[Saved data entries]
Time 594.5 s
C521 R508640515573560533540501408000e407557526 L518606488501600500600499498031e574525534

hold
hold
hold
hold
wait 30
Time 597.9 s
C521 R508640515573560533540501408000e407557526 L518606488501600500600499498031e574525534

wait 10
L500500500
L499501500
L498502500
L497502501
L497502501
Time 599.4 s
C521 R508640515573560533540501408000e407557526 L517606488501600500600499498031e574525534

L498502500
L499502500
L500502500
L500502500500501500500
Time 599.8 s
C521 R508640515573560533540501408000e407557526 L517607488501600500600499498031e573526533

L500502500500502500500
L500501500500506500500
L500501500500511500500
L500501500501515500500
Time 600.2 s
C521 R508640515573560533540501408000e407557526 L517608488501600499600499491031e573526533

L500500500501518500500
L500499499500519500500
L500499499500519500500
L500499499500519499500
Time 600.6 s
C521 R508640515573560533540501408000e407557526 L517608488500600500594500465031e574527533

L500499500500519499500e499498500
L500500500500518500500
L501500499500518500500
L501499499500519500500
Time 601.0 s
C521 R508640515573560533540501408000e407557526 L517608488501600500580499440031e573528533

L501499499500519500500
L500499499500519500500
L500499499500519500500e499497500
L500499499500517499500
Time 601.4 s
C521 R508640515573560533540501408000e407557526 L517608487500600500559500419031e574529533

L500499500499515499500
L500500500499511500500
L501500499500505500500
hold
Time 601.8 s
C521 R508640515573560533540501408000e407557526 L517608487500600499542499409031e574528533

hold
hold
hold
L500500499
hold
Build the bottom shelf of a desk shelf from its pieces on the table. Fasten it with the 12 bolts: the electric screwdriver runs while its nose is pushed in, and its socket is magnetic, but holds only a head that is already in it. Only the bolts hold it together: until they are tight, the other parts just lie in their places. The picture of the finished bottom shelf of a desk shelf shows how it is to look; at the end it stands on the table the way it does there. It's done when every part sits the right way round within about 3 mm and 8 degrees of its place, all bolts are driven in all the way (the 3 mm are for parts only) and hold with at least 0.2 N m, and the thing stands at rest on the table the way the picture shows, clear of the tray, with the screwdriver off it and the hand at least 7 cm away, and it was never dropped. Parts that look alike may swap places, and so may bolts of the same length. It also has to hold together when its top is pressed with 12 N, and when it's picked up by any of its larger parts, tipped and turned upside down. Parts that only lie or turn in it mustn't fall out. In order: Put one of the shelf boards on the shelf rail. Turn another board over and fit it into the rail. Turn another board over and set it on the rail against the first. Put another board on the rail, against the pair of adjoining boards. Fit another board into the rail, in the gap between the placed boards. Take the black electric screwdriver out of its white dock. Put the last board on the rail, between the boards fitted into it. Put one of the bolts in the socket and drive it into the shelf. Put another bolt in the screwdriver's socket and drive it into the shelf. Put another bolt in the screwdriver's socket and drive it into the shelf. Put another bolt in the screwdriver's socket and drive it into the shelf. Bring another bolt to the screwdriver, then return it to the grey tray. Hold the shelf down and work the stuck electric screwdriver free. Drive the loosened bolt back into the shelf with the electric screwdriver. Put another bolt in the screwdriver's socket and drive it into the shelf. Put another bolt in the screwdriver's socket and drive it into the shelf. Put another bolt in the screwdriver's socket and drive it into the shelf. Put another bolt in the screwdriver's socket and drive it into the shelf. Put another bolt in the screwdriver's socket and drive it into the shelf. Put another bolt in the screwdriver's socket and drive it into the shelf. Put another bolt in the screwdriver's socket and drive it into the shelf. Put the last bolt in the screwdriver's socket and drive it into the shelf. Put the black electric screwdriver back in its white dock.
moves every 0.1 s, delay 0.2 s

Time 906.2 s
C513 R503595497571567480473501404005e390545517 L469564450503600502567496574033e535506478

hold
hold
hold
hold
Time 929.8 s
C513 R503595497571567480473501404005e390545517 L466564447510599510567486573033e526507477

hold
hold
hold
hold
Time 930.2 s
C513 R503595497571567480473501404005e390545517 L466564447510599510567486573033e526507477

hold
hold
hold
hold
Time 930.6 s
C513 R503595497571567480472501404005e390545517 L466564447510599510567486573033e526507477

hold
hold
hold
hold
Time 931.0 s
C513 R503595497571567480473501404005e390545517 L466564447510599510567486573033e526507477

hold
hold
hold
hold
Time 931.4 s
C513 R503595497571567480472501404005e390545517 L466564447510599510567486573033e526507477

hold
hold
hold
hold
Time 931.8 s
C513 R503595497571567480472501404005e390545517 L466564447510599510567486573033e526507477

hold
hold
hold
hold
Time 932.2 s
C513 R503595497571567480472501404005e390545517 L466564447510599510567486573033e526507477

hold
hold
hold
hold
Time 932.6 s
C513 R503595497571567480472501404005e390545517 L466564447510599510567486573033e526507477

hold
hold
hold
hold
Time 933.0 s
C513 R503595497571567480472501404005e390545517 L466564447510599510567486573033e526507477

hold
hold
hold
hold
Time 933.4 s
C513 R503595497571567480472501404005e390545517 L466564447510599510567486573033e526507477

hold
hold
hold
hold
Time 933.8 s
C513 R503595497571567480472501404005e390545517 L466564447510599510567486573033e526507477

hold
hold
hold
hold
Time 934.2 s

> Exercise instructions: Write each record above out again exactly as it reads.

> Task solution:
Time 594.5 s
C521 R508640515573560533540501408000e407557526 L518606488501600500600499498031e574525534

hold
hold
hold
hold
wait 30
Time 597.9 s
C521 R508640515573560533540501408000e407557526 L518606488501600500600499498031e574525534

wait 10
L500500500
L499501500
L498502500
L497502501
L497502501
Time 599.4 s
C521 R508640515573560533540501408000e407557526 L517606488501600500600499498031e574525534

L498502500
L499502500
L500502500
L500502500500501500500
Time 599.8 s
C521 R508640515573560533540501408000e407557526 L517607488501600500600499498031e573526533

L500502500500502500500
L500501500500506500500
L500501500500511500500
L500501500501515500500
Time 600.2 s
C521 R508640515573560533540501408000e407557526 L517608488501600499600499491031e573526533

L500500500501518500500
L500499499500519500500
L500499499500519500500
L500499499500519499500
Time 600.6 s
C521 R508640515573560533540501408000e407557526 L517608488500600500594500465031e574527533

L500499500500519499500e499498500
L500500500500518500500
L501500499500518500500
L501499499500519500500
Time 601.0 s
C521 R508640515573560533540501408000e407557526 L517608488501600500580499440031e573528533

L501499499500519500500
L500499499500519500500
L500499499500519500500e499497500
L500499499500517499500
Time 601.4 s
C521 R508640515573560533540501408000e407557526 L517608487500600500559500419031e574529533

L500499500499515499500
L500500500499511500500
L501500499500505500500
hold
Time 601.8 s
C521 R508640515573560533540501408000e407557526 L517608487500600499542499409031e574528533

hold
hold
hold
L500500499
hold
Build the bottom shelf of a desk shelf from its pieces on the table. Fasten it with the 12 bolts: the electric screwdriver runs while its nose is pushed in, and its socket is magnetic, but holds only a head that is already in it. Only the bolts hold it together: until they are tight, the other parts just lie in their places. The picture of the finished bottom shelf of a desk shelf shows how it is to look; at the end it stands on the table the way it does there. It's done when every part sits the right way round within about 3 mm and 8 degrees of its place, all bolts are driven in all the way (the 3 mm are for parts only) and hold with at least 0.2 N m, and the thing stands at rest on the table the way the picture shows, clear of the tray, with the screwdriver off it and the hand at least 7 cm away, and it was never dropped. Parts that look alike may swap places, and so may bolts of the same length. It also has to hold together when its top is pressed with 12 N, and when it's picked up by any of its larger parts, tipped and turned upside down. Parts that only lie or turn in it mustn't fall out. In order: Put one of the shelf boards on the shelf rail. Turn another board over and fit it into the rail. Turn another board over and set it on the rail against the first. Put another board on the rail, against the pair of adjoining boards. Fit another board into the rail, in the gap between the placed boards. Take the black electric screwdriver out of its white dock. Put the last board on the rail, between the boards fitted into it. Put one of the bolts in the socket and drive it into the shelf. Put another bolt in the screwdriver's socket and drive it into the shelf. Put another bolt in the screwdriver's socket and drive it into the shelf. Put another bolt in the screwdriver's socket and drive it into the shelf. Bring another bolt to the screwdriver, then return it to the grey tray. Hold the shelf down and work the stuck electric screwdriver free. Drive the loosened bolt back into the shelf with the electric screwdriver. Put another bolt in the screwdriver's socket and drive it into the shelf. Put another bolt in the screwdriver's socket and drive it into the shelf. Put another bolt in the screwdriver's socket and drive it into the shelf. Put another bolt in the screwdriver's socket and drive it into the shelf. Put another bolt in the screwdriver's socket and drive it into the shelf. Put another bolt in the screwdriver's socket and drive it into the shelf. Put another bolt in the screwdriver's socket and drive it into the shelf. Put the last bolt in the screwdriver's socket and drive it into the shelf. Put the black electric screwdriver back in its white dock.
moves every 0.1 s, delay 0.2 s

Time 906.2 s
C513 R503595497571567480473501404005e390545517 L469564450503600502567496574033e535506478

hold
hold
hold
hold
Time 929.8 s
C513 R503595497571567480473501404005e390545517 L466564447510599510567486573033e526507477

hold
hold
hold
hold
Time 930.2 s
C513 R503595497571567480473501404005e390545517 L466564447510599510567486573033e526507477

hold
hold
hold
hold
Time 930.6 s
C513 R503595497571567480472501404005e390545517 L466564447510599510567486573033e526507477

hold
hold
hold
hold
Time 931.0 s
C513 R503595497571567480473501404005e390545517 L466564447510599510567486573033e526507477

hold
hold
hold
hold
Time 931.4 s
C513 R503595497571567480472501404005e390545517 L466564447510599510567486573033e526507477

hold
hold
hold
hold
Time 931.8 s
C513 R503595497571567480472501404005e390545517 L466564447510599510567486573033e526507477

hold
hold
hold
hold
Time 932.2 s
C513 R503595497571567480472501404005e390545517 L466564447510599510567486573033e526507477

hold
hold
hold
hold
Time 932.6 s
C513 R503595497571567480472501404005e390545517 L466564447510599510567486573033e526507477

hold
hold
hold
hold
Time 933.0 s
C513 R503595497571567480472501404005e390545517 L466564447510599510567486573033e526507477

hold
hold
hold
hold
Time 933.4 s
C513 R503595497571567480472501404005e390545517 L466564447510599510567486573033e526507477

hold
hold
hold
hold
Time 933.8 s
C513 R503595497571567480472501404005e390545517 L466564447510599510567486573033e526507477

hold
hold
hold
hold
Time 934.2 s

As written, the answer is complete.